When you exit in parts, you close part of your position if the price moves in your favor.
For example, you bought 1000 shares of Apple at a price of $100. When the stock price rises to $150, you sell 500 shares. When the price reaches $200, you sell the remaining 500 shares.
The most common methods of taking partial profits are exiting when a given ratio of profit is reached in relation to the stop loss or at the nearest support or resistance levels.
Advantages of exiting a position in parts:
- A flatter yield curve, the ability to retain part of the profit when the price turns in the opposite direction.
- It is psychologically easier to hold a trade for a long time when part of the profit has already been recorded.
Disadvantages of exiting a position in parts:
- You may lose some of your profits if the price continues to move in your direction.
We can also add a position when the price goes in your favor.
For example, we bought 1000 shares of Apple at a price of $100, and then another 500 shares at a price of $150.
Most often, a position is reached on pullbacks or breakouts.
Pros of adding a position:
- Huge profit potential in trending markets.
Disadvantages of adding a position:
- More volatile yield curve.
- It is psychologically difficult to hold several profitable trades for a long time.
Some traders choose to close in parts, some add positions, and some do both. You need to find what suits you best.
Trading plan
If you don’t follow a trading plan, you won’t be successful in trading.
You will not be able to be consistent in your trading and will not know:
- Why are your trades profitable or unprofitable?
- How can you improve your results?
- How to eliminate random failures?
Without a trading plan, your trading will be like gambling.

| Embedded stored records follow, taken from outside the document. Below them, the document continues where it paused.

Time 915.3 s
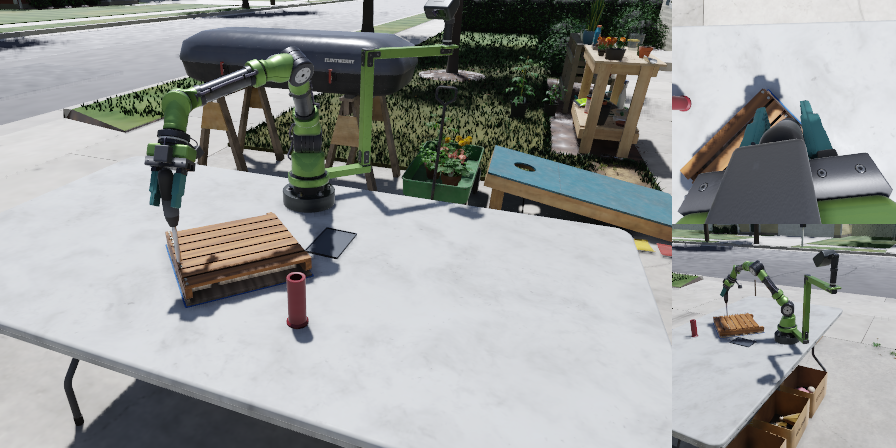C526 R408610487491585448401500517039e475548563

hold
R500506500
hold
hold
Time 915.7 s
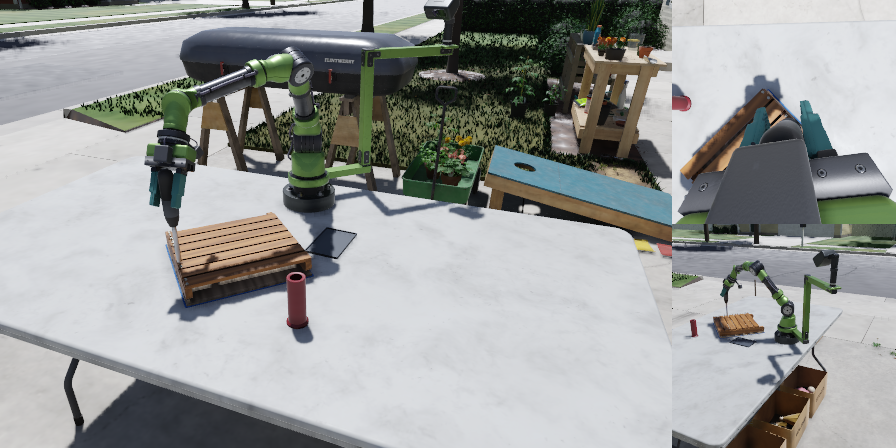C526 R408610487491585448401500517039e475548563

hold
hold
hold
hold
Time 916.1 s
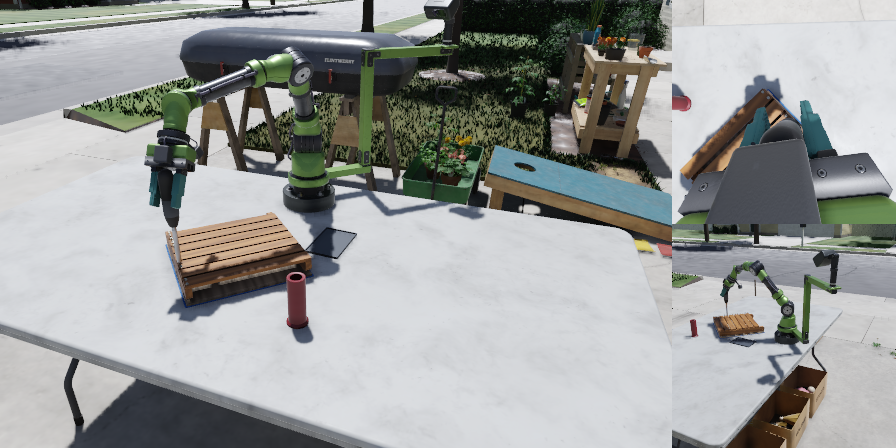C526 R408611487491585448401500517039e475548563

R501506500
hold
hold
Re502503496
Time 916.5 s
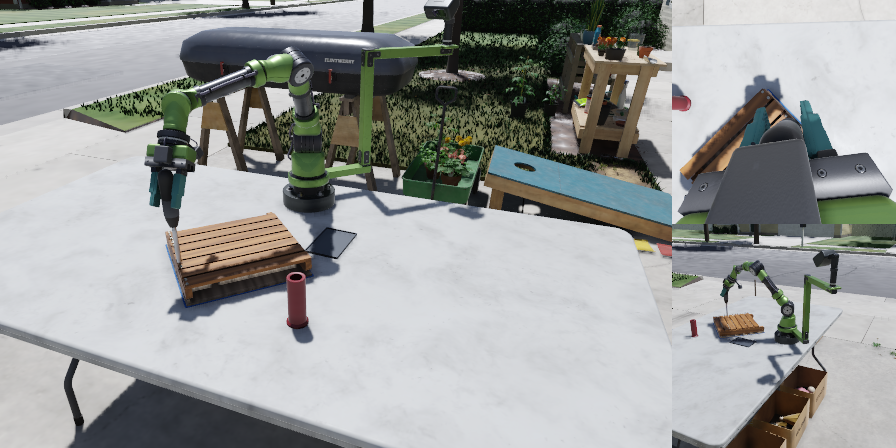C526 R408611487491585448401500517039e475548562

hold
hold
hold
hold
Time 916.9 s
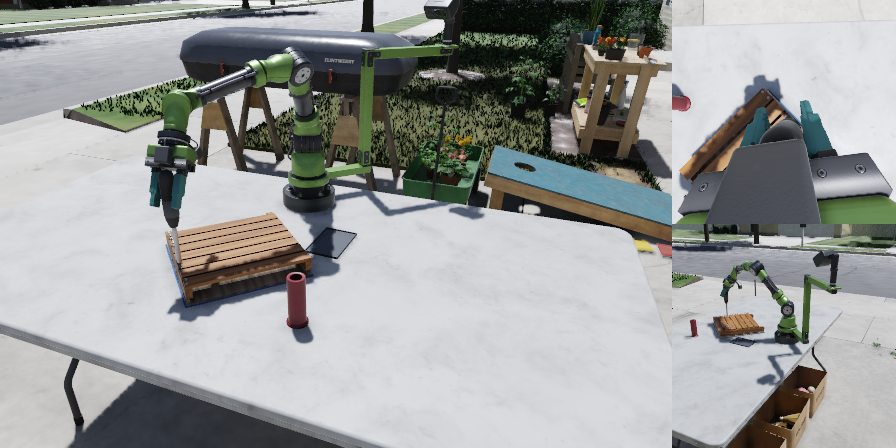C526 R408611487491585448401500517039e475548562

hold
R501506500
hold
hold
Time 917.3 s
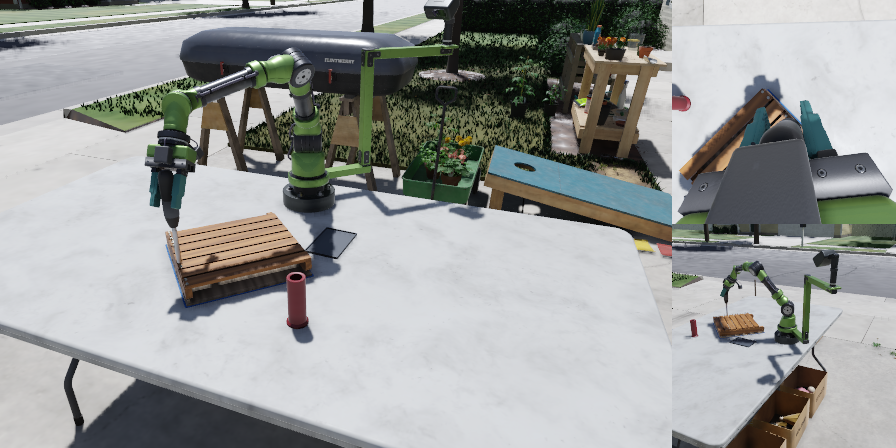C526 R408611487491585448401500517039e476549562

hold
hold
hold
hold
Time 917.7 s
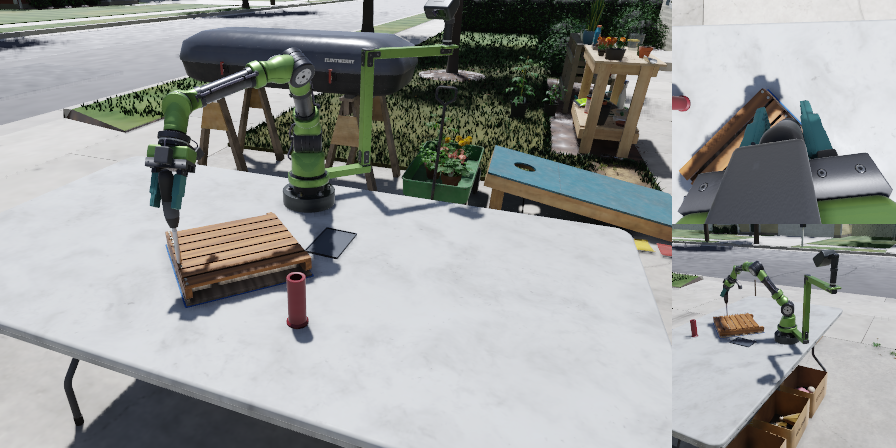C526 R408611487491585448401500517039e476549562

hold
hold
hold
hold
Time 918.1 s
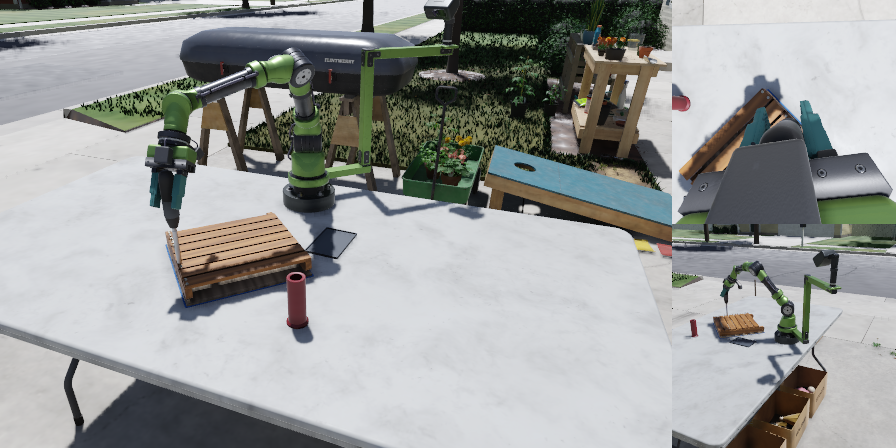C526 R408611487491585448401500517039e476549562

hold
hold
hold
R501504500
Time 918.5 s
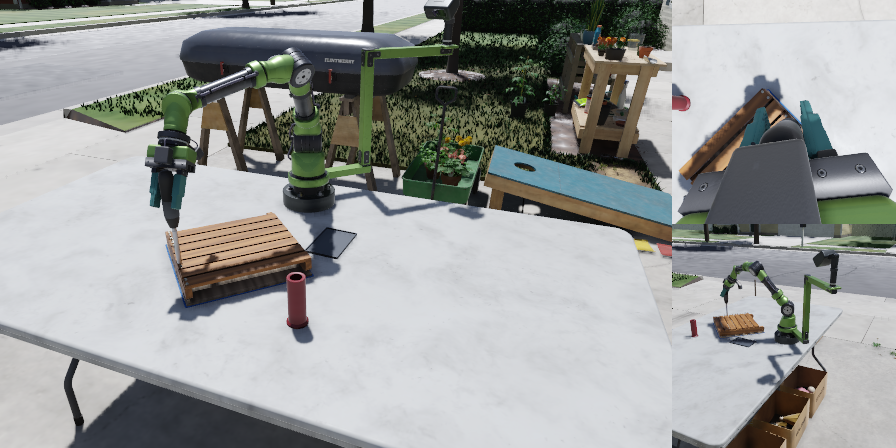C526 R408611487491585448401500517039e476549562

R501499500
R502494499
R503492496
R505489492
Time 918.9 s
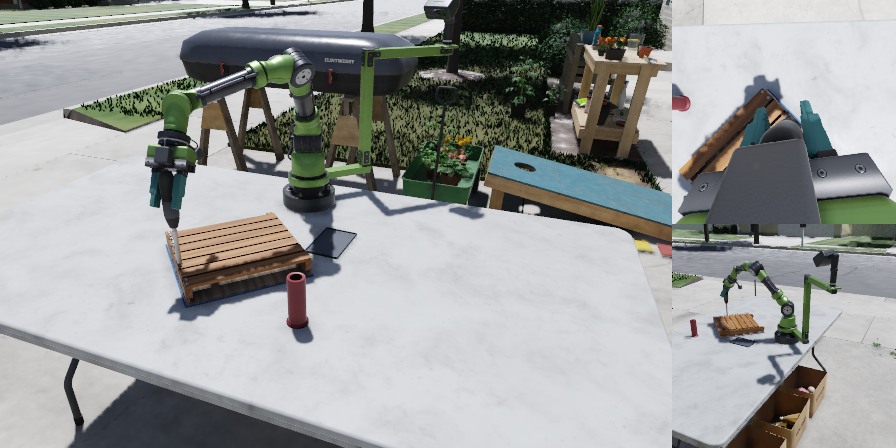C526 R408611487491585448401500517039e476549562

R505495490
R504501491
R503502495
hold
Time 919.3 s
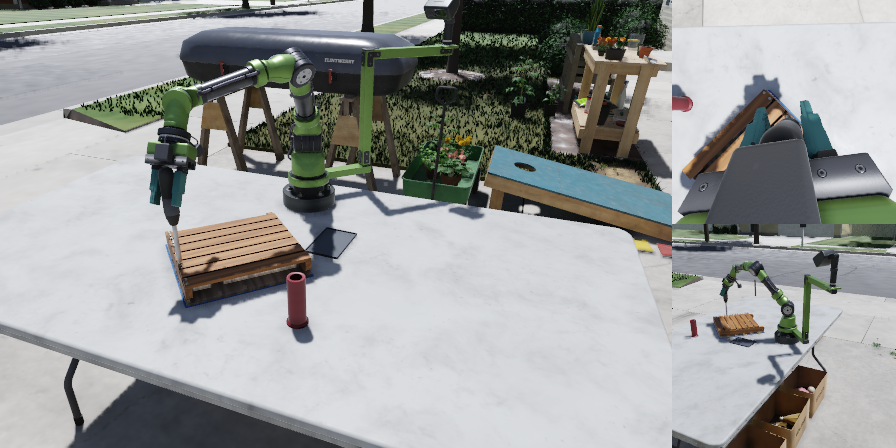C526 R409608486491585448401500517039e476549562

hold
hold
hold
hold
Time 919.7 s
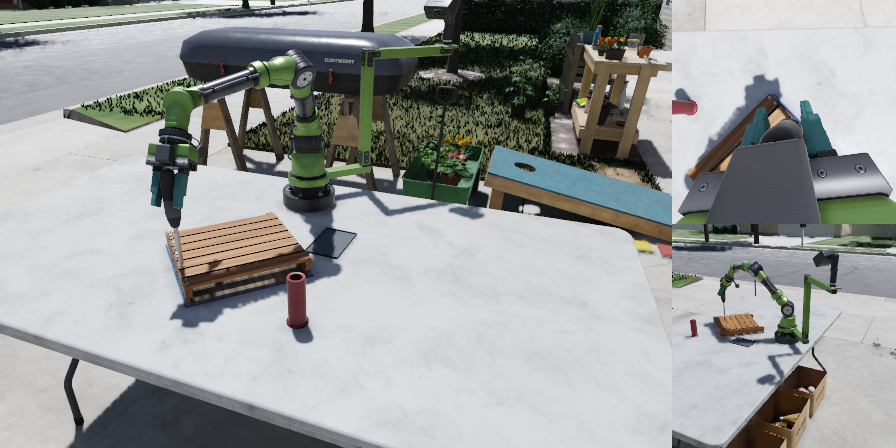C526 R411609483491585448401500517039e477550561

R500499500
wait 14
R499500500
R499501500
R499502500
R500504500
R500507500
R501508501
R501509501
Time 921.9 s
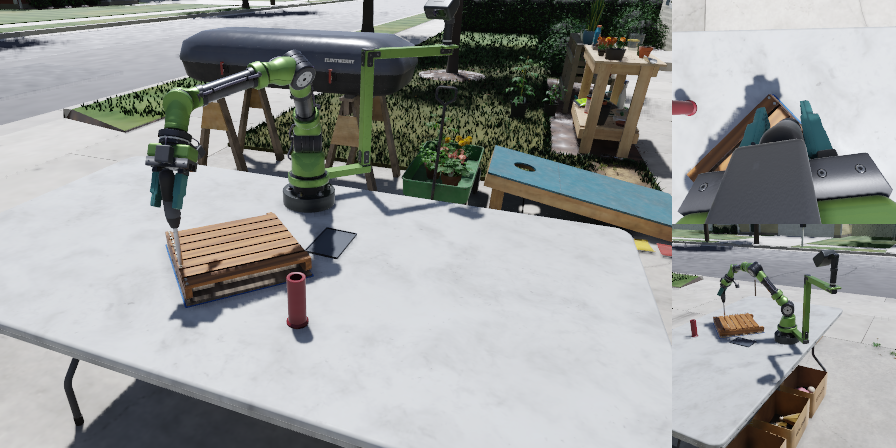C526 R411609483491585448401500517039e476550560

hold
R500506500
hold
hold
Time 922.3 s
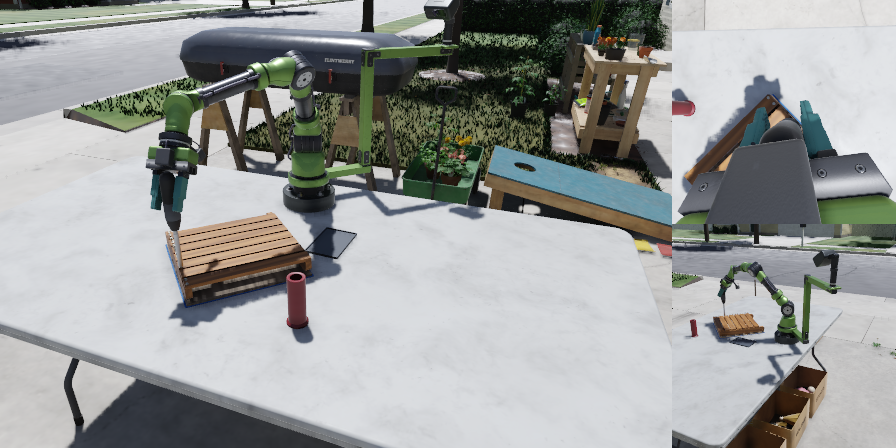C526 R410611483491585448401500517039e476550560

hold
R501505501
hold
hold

How to develop a trading plan? Just answer these questions:
What is your timeframe?
You must choose a time frame for trading. If you are a swing trader, for example, then the daily or four-hour charts are suitable for you.
What markets do you trade in?
You need to know which markets you will be trading. These could be stocks, forex, futures, etc.
What is your risk on each trade?
You need to know how much you can lose on each trade. To begin with, it is better to limit the risk to no more than 1% of the deposit.
What are the conditions for entry?
You must know the requirements of your trading system. Will you trade with the trend or within a range.
How do you enter a trade?
On a pullback or breakout. Will you be entering with a market, limit, or stop order?
Where will the stop loss be placed?
No professional trader opens a trade without a stop loss. You need to know where you will close your position if the price goes against you.
Where will you take your profits?
If the price moves in your favor, you need to know where to take profits.